New ProHistory of the Lesbianism in the United StatesjectPresentation Transcript
Presented by: Jessica Scarfogliero History of Lesbianism in the United States
Lesbian history has long been tossed into the category of "Romantic friendship", tracked back to the Renaissance, being ever so properly misrepresented by the word "friendship”. The acceptance of lesbianism has gone down a long, difficult road. Today the road is somewhat easier to travel.
We’ve come a long way baby……citizens, educated, capable of earning a living, declaring freedom from men.
In 1892, suffrage supporter Mary Grew described her life with Margaret Burleigh, shortly after Burleigh’s death, as a friendship with a closer union than most marriages. Among their abolitionist and suffrage connections, it was always known that they shared a home and a bed.

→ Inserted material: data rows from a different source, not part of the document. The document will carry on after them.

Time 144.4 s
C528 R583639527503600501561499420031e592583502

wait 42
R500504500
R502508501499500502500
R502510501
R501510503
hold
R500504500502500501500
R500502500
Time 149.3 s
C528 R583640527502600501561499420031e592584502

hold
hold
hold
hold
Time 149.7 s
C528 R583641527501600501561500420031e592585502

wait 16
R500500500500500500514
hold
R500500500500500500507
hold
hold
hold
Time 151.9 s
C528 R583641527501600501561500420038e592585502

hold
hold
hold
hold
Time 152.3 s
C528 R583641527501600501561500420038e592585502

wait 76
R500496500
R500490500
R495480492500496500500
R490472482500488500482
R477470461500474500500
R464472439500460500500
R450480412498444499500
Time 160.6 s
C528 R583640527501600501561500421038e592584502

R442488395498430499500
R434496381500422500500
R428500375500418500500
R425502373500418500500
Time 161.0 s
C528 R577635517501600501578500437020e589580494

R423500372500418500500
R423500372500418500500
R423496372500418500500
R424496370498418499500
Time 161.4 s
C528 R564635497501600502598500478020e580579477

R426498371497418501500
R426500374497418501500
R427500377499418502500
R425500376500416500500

Susan B. Anthony felt that along with the right to vote came, which came 14 years after her death, an acceptance that women were equal to men and should be considered so in every area of life. Anthony was openly with her lover Emily Gross in 1896.
In 1920, the 19th amendment was passed
giving women the right to vote.
Women are finally equal !
In 1964, the Civil Rights Act made gender discrimination illegal creating a brighter world for many women, which many lesbians decades earlier paved the way for.

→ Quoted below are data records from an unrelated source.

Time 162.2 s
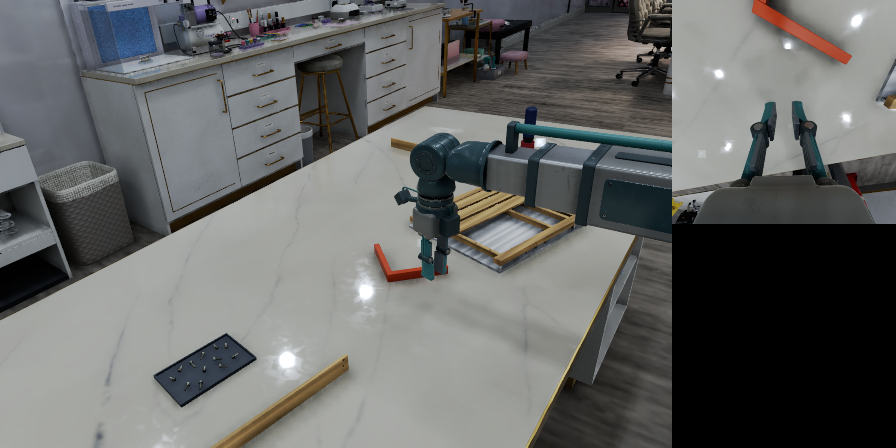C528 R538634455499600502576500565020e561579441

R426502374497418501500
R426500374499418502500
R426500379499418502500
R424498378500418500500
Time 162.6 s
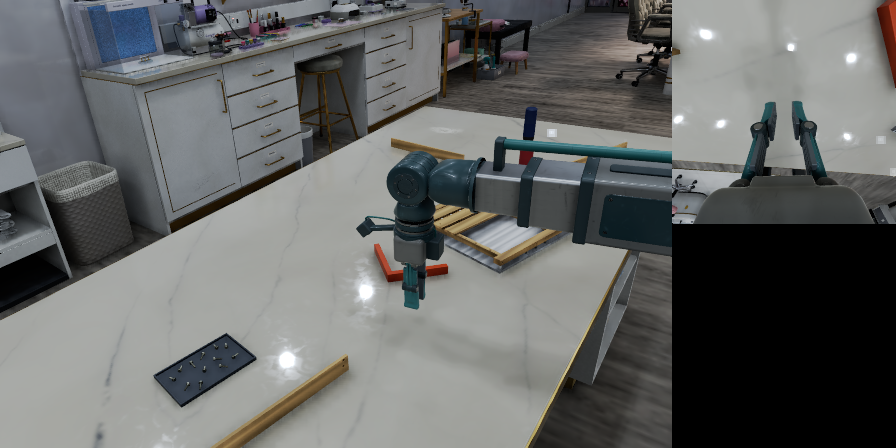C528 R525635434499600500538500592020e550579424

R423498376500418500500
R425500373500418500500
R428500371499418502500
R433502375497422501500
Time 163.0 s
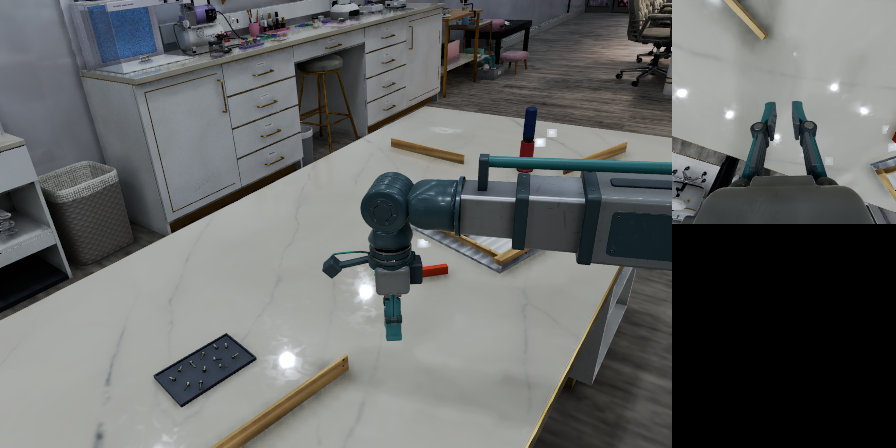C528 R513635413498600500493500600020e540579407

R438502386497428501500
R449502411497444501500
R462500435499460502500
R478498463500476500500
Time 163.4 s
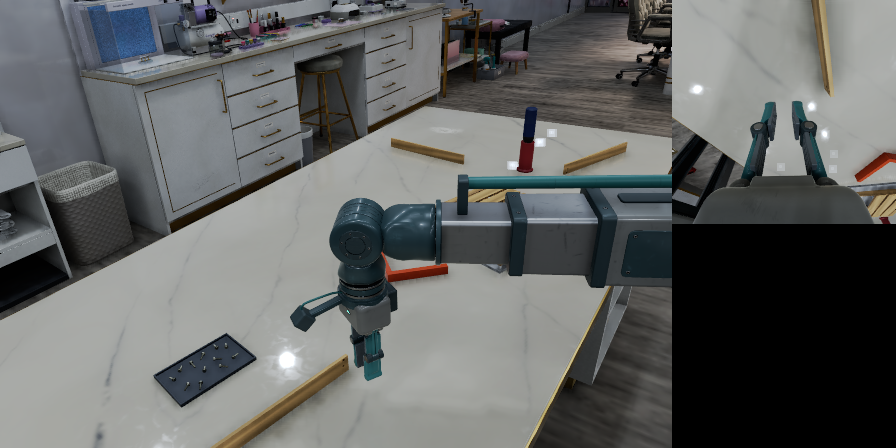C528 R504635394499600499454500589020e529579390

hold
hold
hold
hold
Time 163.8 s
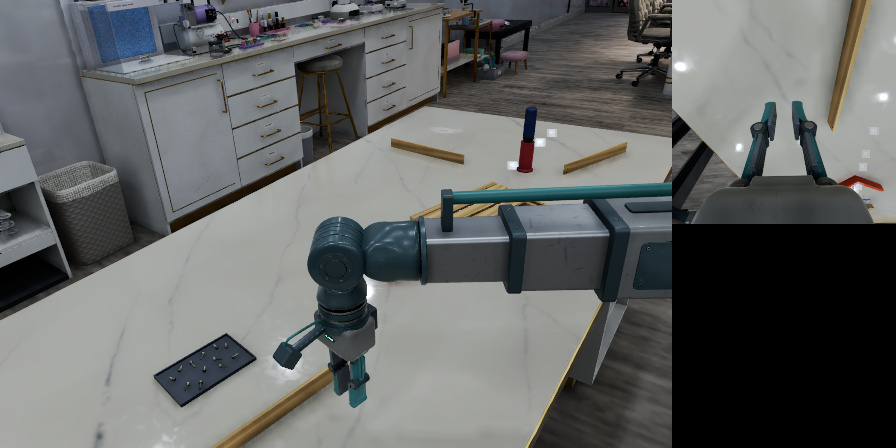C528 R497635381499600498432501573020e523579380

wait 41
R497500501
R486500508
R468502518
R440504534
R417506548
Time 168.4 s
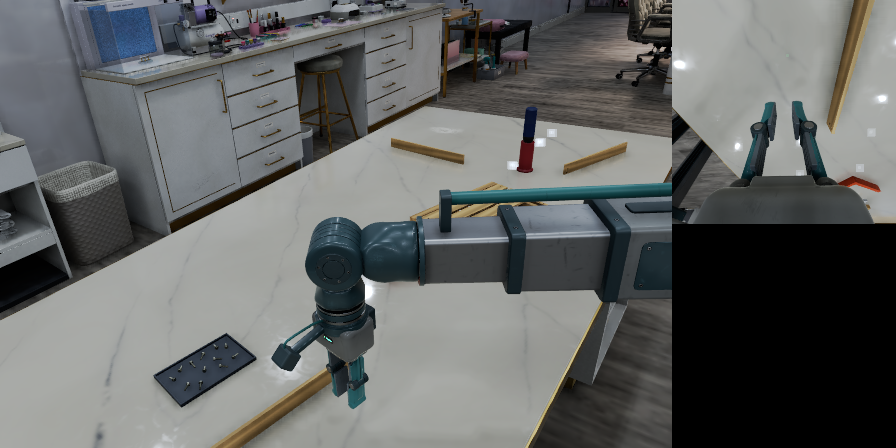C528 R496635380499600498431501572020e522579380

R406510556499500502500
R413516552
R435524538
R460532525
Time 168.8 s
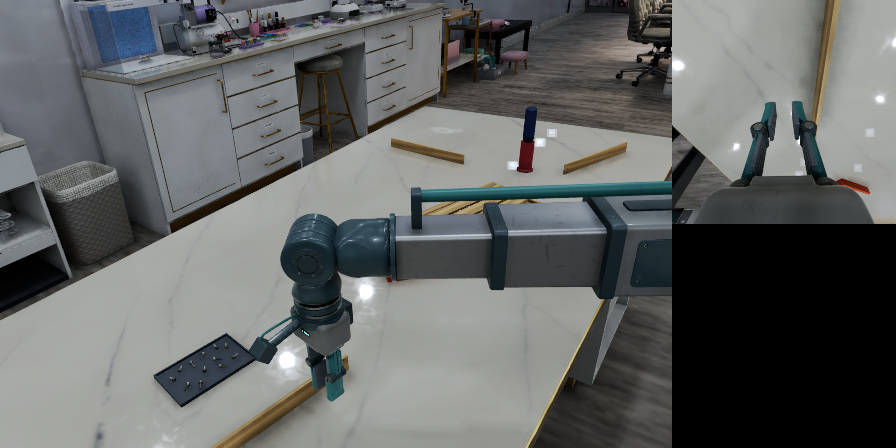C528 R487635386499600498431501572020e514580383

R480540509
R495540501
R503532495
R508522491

Both Martha Elliot and Ethel Dunham, a lesbian couple, succeeded in times where many women were unable to. Both women began John Hopkins Medical School together in 1914, a class of 11 women and 84 men.
The Oberlin College, Ohio, yearbook of 1920 illustrated 32 women identifying themselves as lesbians. They were members of the Oberlin Lesbian Society, poetry writers.

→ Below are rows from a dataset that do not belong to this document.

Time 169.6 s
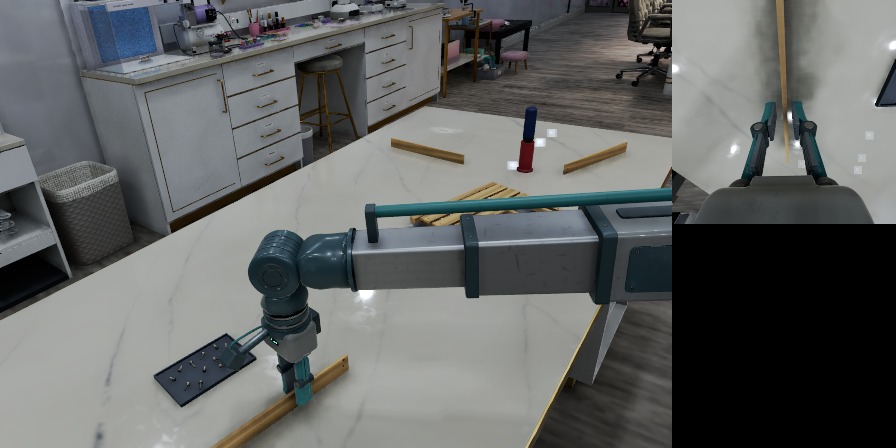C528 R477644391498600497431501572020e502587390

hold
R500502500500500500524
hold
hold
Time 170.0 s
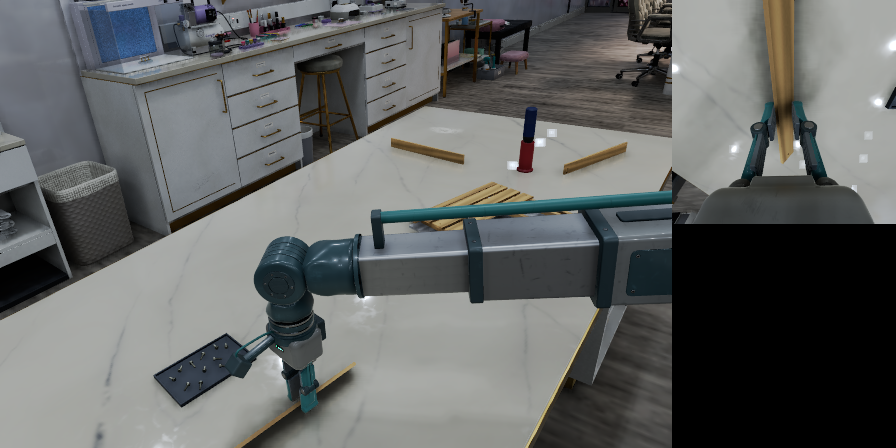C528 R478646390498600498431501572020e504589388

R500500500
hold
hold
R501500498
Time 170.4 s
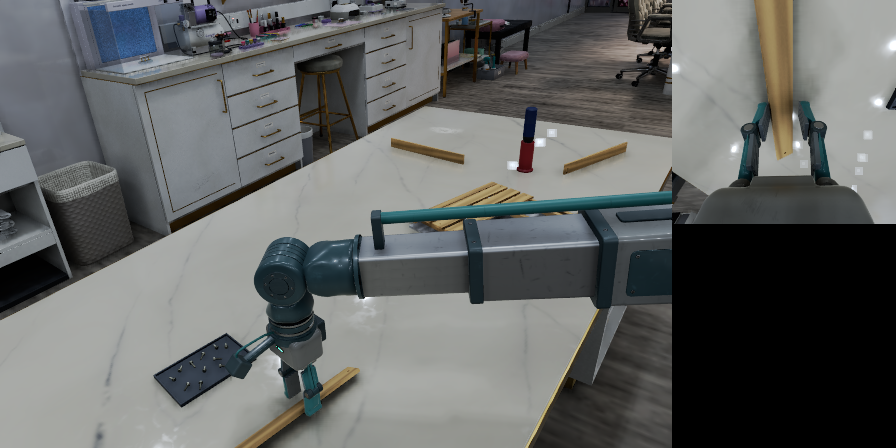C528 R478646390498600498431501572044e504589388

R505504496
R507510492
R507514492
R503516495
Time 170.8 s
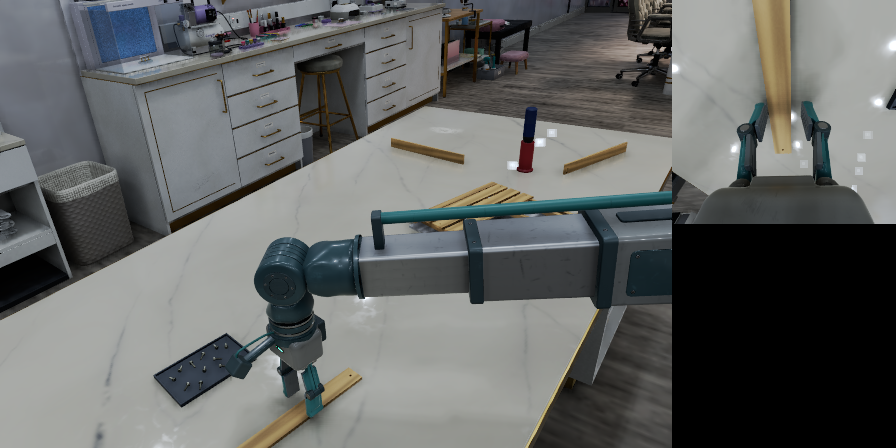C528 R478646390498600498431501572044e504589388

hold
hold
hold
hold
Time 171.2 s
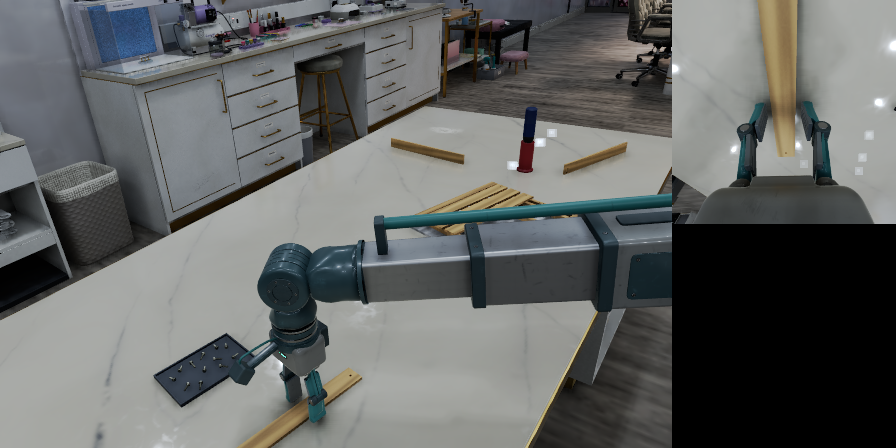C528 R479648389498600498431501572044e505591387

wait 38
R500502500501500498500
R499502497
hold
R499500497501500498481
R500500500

Protests by homosexual organizations often fell on deaf ears throughout the 50’s and 60’s until the Stonewall Riots which took place in Greenwich Village, New York in 1969. These riots forced the media to look at these activists groups, making them visible and newly understood. Within a few years, gay rights organizations were founded across the United States.
The rainbow flag became a popular symbol of LGBT pride by San Francisco artist Gilbert Baker in 1978. The colors symbolize life (red), healing (orange), sunlight (yellow), nature (green), harmony (blue) and spirit (purple). The love of two women is just as natural as a rainbow.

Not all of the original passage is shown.